Делать нечего, Лена повела его по Манежной площади в сторону Арбата. Как будто там всю ночь торговали этими шапками!
Как ни странно, на Арбате было многолюдно и даже светло благодаря уютным фонарям, освещавшим улицу. Народ был разношерстный: бомжи, примостившиеся переночевать в закутке, бабули с иконками, просившие милостыню, хипповавшая молодежь, балдевшая под звуки «Аквариума», торговцы сувенирами и так называемым «русским антиквариатом».
Леночка вдруг увидела Володю, разговаривавшего в стороне с каким-то кавказцем криминального вида. Сделав вид, что не заметила, девушка потащила голландца в противоположный конец улицы выбирать ушанку.

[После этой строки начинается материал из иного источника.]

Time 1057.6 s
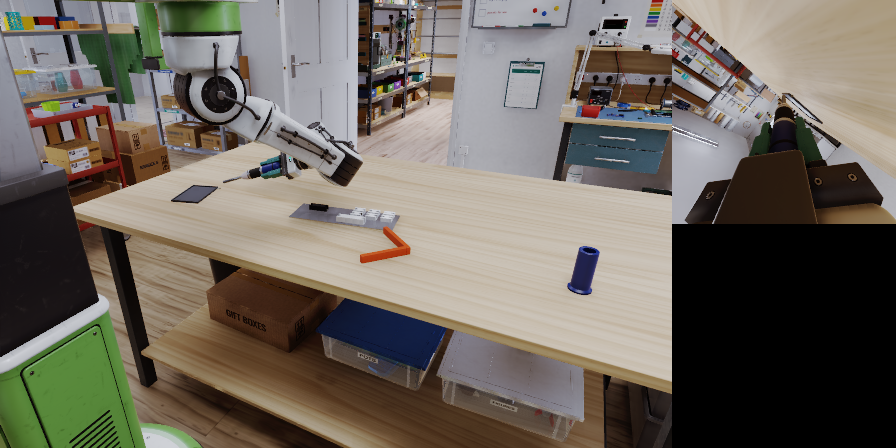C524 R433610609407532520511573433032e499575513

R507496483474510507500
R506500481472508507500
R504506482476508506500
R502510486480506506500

Помимо шапки и многочисленных матрешек (особенно Диреку понравился набор в виде известных лиц от Ленина до Ельцина) голландец настоял на покупке русской шали, которая, по его словам, необыкновенно шла Лене. Девушка отнекивалась: у нее был дома подобный бабушкин цветастый платок, и она его никогда не носила. Пожалуй, она бы даже выбросила эту ветошь, если б не мама. Но здесь, на Арбате, ей ничего не оставалось, как принять подарок, чтобы не обидеть иностранца.
Дирек радостно укутал ее в купленную шаль и восторженно кинулся фотографировать русскую красавицу. Лена усердно позировала, при этом искренне сомневаясь, что что-нибудь получится. Кто ж фотографирует ночью?

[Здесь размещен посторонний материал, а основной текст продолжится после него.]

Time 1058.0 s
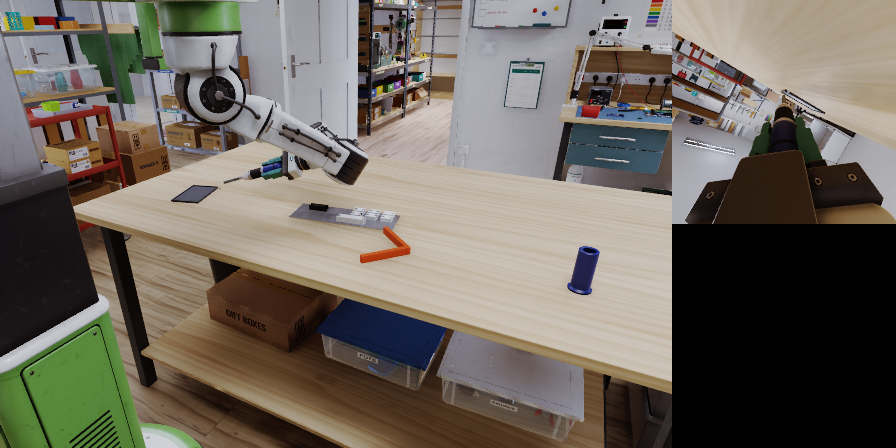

А потом девушка повела уставшего, но довольного Дирека в гостиницу. Вот здесь-то и пригодилась вторая фраза, которую Лена знала по-английски:
– Гуд найт, – произнесла она на прощание.

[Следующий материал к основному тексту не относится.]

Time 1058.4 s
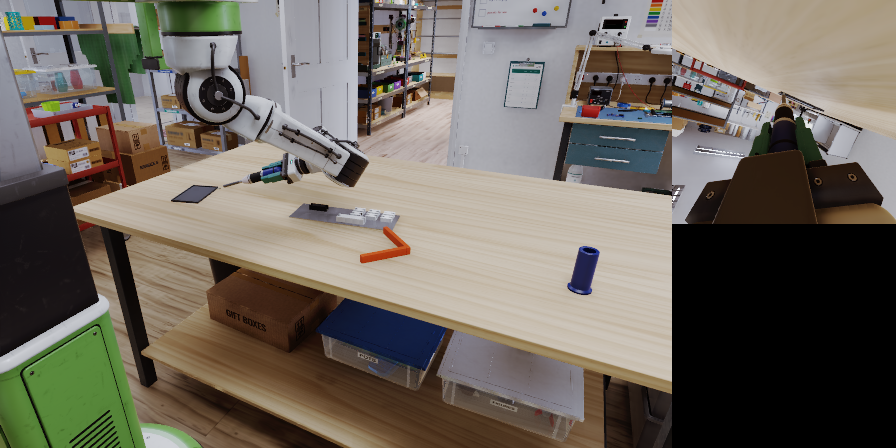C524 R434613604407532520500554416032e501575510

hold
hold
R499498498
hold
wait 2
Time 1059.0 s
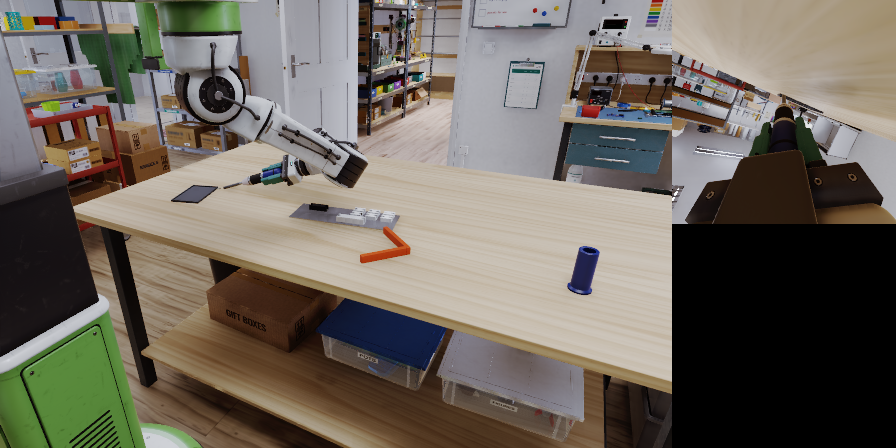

Не дав договорить, фирмач осыпал ее якобы прощальными поцелуями, а затем увлек в свой номер. Наслаждаясь волной страсти, Леночка и не думала сопротивляться. А зря! Только теперь уже говорить об этом поздно. Знала б, где упасть – соломки бы подостлала…
Глава 3. Ханна
Ханна опоздала на репетицию хора. Впрочем, как обычно. Весь день она занималась своими делами, но если спросить, чем конкретно, то, пожалуй, ответить бы не смогла. Да, хорошо быть человеком свободной профессии, то есть работать на себя, но, с другой стороны, гораздо труднее организовать и спланировать время, потому что все оно – твое!
Ханна выросла в семье врача. И ничего, что их дом напоминал иногда проходной двор, зато папа был всегда дома. Ханне даже разрешалось заходить к нему в кабинет во время приема больных, устраиваться около доктора и слушать, как он дает советы пациентам. Слюс, где проживала ее семья, был типичным голландским городом, небольшим и чрезвычайно чистым. Здесь все жители знали друг друга и здоровались при встрече, как в большой деревне. Вся жизнь горожан была на виду, в буквальном смысле слова. Узкие и аккуратные домики из красного кирпича стояли как солдаты в шеренге, похожие один на другой. За безупречно чистыми окнами мерно протекала жизнь обитателей. Здесь не было принято закрывать шторы, и вечером прохожие могли видеть семейства, сидевшие при свечах в полном составе за ужином или у экранов телевизоров. Конечно, никто не запрещает вам закрыть шторы, но тогда мнение о вас в городе сложится подозрительное, как будто вам есть что скрывать! Соседи станут с вами менее приветливыми, а городские сплетницы навесят на вас все просшествия в городе, потому что кроме вас никто другой этого бы не сделал…
Ханна росла любознательным ребенком, с безграничной фантазией и очень ранимой душой. Она принимала близко к сердцу бесконечные жалобы больных, которые слышала в папином кабинете, и потом очень расстраивалась, считая, что ее тетушка Мия или сосед Петер уже одной ногой в могиле. Поэтому, застав однажды дочку плакавшей после очередного визита, папа запретил ей заходить в кабинет, и его мечта передать свою практику дочери так и осталась неосуществленной.
Зато крайняя чувствительность девушки нашла свое применение в искусстве: Ханна замечательно рисовала. Местные пологие пейзажи, зеленые поля, каналы и мельницы представали перед глазами как реальные. В своих мечтах девочка уносилась в безграничные дали, которые находили отражение в рисунках. Особенно Ханне нравились города: она проектировала мегаполисы будущего с фантастической архитектурой и населяла их инопланетными существами. Девочка буквально жила в этом нереальном мире, временами теряя связь с действительностью.